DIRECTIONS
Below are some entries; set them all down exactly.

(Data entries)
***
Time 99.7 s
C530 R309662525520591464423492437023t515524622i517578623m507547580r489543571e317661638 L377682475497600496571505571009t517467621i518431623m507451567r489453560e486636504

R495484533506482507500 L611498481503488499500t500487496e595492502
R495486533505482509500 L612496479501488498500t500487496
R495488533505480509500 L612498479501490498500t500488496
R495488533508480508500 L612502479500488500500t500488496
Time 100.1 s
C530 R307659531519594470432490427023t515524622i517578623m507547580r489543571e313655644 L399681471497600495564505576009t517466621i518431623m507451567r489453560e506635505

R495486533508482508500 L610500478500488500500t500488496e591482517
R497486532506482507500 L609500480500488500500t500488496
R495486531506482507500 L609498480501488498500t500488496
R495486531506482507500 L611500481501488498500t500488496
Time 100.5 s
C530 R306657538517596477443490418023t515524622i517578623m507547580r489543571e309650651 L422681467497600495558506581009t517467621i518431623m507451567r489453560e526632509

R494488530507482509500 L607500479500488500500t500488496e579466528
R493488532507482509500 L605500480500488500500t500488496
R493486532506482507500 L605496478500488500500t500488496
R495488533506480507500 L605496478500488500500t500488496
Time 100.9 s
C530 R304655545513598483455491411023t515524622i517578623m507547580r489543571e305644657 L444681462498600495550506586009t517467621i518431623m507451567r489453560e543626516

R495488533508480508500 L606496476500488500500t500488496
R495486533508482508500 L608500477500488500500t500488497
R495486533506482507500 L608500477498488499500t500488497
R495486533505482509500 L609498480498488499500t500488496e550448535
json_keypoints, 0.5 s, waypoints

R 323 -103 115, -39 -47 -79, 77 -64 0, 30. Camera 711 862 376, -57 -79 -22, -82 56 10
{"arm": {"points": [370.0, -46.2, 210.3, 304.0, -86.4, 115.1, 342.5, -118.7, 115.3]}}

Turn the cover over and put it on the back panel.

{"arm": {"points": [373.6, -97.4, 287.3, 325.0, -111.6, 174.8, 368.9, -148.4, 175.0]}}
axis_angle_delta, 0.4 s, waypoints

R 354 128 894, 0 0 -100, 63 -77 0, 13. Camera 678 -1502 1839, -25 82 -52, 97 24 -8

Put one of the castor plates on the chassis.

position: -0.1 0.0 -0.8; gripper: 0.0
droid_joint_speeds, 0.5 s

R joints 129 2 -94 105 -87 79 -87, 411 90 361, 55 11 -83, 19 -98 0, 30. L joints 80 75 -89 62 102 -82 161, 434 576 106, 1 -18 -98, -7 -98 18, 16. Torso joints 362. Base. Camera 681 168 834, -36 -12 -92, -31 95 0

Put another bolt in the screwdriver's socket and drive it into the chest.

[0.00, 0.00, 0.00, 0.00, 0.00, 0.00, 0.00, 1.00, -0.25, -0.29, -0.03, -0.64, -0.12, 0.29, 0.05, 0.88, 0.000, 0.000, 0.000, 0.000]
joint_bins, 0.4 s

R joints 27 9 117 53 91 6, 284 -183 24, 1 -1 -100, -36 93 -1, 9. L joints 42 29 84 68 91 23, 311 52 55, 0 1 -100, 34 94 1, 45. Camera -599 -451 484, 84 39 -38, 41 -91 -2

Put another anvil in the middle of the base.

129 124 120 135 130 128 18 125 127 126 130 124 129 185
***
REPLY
Time 99.7 s
C530 R309662525520591464423492437023t515524622i517578623m507547580r489543571e317661638 L377682475497600496571505571009t517467621i518431623m507451567r489453560e486636504

R495484533506482507500 L611498481503488499500t500487496e595492502
R495486533505482509500 L612496479501488498500t500487496
R495488533505480509500 L612498479501490498500t500488496
R495488533508480508500 L612502479500488500500t500488496
Time 100.1 s
C530 R307659531519594470432490427023t515524622i517578623m507547580r489543571e313655644 L399681471497600495564505576009t517466621i518431623m507451567r489453560e506635505

R495486533508482508500 L610500478500488500500t500488496e591482517
R497486532506482507500 L609500480500488500500t500488496
R495486531506482507500 L609498480501488498500t500488496
R495486531506482507500 L611500481501488498500t500488496
Time 100.5 s
C530 R306657538517596477443490418023t515524622i517578623m507547580r489543571e309650651 L422681467497600495558506581009t517467621i518431623m507451567r489453560e526632509

R494488530507482509500 L607500479500488500500t500488496e579466528
R493488532507482509500 L605500480500488500500t500488496
R493486532506482507500 L605496478500488500500t500488496
R495488533506480507500 L605496478500488500500t500488496
Time 100.9 s
C530 R304655545513598483455491411023t515524622i517578623m507547580r489543571e305644657 L444681462498600495550506586009t517467621i518431623m507451567r489453560e543626516

R495488533508480508500 L606496476500488500500t500488496
R495486533508482508500 L608500477500488500500t500488497
R495486533506482507500 L608500477498488499500t500488497
R495486533505482509500 L609498480498488499500t500488496e550448535
json_keypoints, 0.5 s, waypoints

R 323 -103 115, -39 -47 -79, 77 -64 0, 30. Camera 711 862 376, -57 -79 -22, -82 56 10
{"arm": {"points": [370.0, -46.2, 210.3, 304.0, -86.4, 115.1, 342.5, -118.7, 115.3]}}

Turn the cover over and put it on the back panel.

{"arm": {"points": [373.6, -97.4, 287.3, 325.0, -111.6, 174.8, 368.9, -148.4, 175.0]}}
axis_angle_delta, 0.4 s, waypoints

R 354 128 894, 0 0 -100, 63 -77 0, 13. Camera 678 -1502 1839, -25 82 -52, 97 24 -8

Put one of the castor plates on the chassis.

position: -0.1 0.0 -0.8; gripper: 0.0
droid_joint_speeds, 0.5 s

R joints 129 2 -94 105 -87 79 -87, 411 90 361, 55 11 -83, 19 -98 0, 30. L joints 80 75 -89 62 102 -82 161, 434 576 106, 1 -18 -98, -7 -98 18, 16. Torso joints 362. Base. Camera 681 168 834, -36 -12 -92, -31 95 0

Put another bolt in the screwdriver's socket and drive it into the chest.

[0.00, 0.00, 0.00, 0.00, 0.00, 0.00, 0.00, 1.00, -0.25, -0.29, -0.03, -0.64, -0.12, 0.29, 0.05, 0.88, 0.000, 0.000, 0.000, 0.000]
joint_bins, 0.4 s

R joints 27 9 117 53 91 6, 284 -183 24, 1 -1 -100, -36 93 -1, 9. L joints 42 29 84 68 91 23, 311 52 55, 0 1 -100, 34 94 1, 45. Camera -599 -451 484, 84 39 -38, 41 -91 -2

Put another anvil in the middle of the base.

129 124 120 135 130 128 18 125 127 126 130 124 129 185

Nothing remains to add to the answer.